My goal is an implementation that allows me to add caching behavior to existing views without touching the internals of the existing classes. Given a view class, C, s.t. C.get(request, *args, **kwargs) -> Response, is there a function, F, s.t. F(C).get(... does the cache check before falling back to C.get? And in this quasi-formal notation, we'll say that adding a mixin to the leftmost parent class in the class definition counts as a function.

Is it more appropriate to use method decorators? or how would a class decorator work?

And then I've seen references to __metaclass__ in researching this, but I'm not clear on what that approach looks like.

This is Python 3.6


Solution

  • The answer was a decorator and some Django-specific libraries.

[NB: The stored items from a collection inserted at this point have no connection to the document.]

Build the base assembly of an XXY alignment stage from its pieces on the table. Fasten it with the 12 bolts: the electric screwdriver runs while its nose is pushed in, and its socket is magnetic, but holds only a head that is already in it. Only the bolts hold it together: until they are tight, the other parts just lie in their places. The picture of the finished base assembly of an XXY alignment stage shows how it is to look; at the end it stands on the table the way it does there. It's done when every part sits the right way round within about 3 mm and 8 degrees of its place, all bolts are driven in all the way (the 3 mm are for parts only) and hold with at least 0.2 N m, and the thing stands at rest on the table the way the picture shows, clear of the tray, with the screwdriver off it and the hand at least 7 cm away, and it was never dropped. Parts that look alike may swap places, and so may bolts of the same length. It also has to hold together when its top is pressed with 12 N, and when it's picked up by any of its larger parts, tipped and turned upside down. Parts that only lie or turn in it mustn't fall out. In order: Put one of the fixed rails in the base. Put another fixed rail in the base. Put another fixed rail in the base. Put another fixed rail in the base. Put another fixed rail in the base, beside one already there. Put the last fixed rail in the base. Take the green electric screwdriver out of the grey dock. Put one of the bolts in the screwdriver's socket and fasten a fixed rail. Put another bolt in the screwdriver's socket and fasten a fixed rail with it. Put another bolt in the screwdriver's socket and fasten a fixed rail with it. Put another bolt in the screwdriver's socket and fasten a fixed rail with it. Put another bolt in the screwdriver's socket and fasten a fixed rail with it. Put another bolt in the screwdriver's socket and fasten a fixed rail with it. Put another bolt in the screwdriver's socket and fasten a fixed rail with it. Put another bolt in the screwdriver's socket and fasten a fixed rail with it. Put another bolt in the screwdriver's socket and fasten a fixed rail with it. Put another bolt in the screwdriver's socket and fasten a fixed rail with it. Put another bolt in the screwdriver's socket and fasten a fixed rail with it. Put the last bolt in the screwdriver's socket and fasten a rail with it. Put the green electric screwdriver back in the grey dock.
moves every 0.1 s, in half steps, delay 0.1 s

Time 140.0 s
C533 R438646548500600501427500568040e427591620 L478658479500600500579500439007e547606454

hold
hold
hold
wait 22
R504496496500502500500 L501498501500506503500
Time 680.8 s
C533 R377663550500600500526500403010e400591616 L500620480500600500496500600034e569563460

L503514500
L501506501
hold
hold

    from django.utils.decorators import method_decorator
    from django.core.cache import cache
    
    def cached_get(cache_key_func=None):
        """
        Decorator to be applied via django.utils.decorators.method_decorator
        Implements content-aware cache fetching by decorating the "get" method
        on a django View
        :param cache_key_func: a function of fn(request, *args, **kwargs) --> String
        which determines the cache key for the request
        """
        def decorator(func):
            def cached_func(request, *args, **kwargs):
                assert cache_key_func is not None, "cache_key_function is required"
                key = cache_key_func(request, *args, **kwargs)
                result = cache.get(key)
                if result is None:
                    return func(request, *args, **kwargs)
                return Response(result)
            return cached_func
        return decorator
    
    @method_decorator(cached_get(cache_key_func=get_cache_key), name="get")
    class SomeView(BaseView):
        ...
    
    def get_cache_key(request):
        # do arbitrary processing on request, the following is the naïve melody
        key =  urllib.urlencode(request.query_params)
        return key 
    

    So the solution is to use Django's built-in method_decorator which applies its first argument, a decorator, to the decorated class's method, named by the second argument, name, to method_decorator. I define a higher-order function, cached_get, which takes another function as its argument, and returns a curried function (closure, so called). By calling this, with the function get_cache_key (and not, mind you, invoking that function) I have a decorator that will be applied to the 'get' method on SomeView.

    The decorator itself is a straightforward Python decorator -- in this application, it is cached_func and the original, undecorated get method is func. Thus, cached_func replaces SomeView.get, so when SomeView.get is called, it first checks the cache, but falls back to the undecorated method on a miss.

    I'm hopeful this approach provides a balance of generic applicability with content-aware key derivation.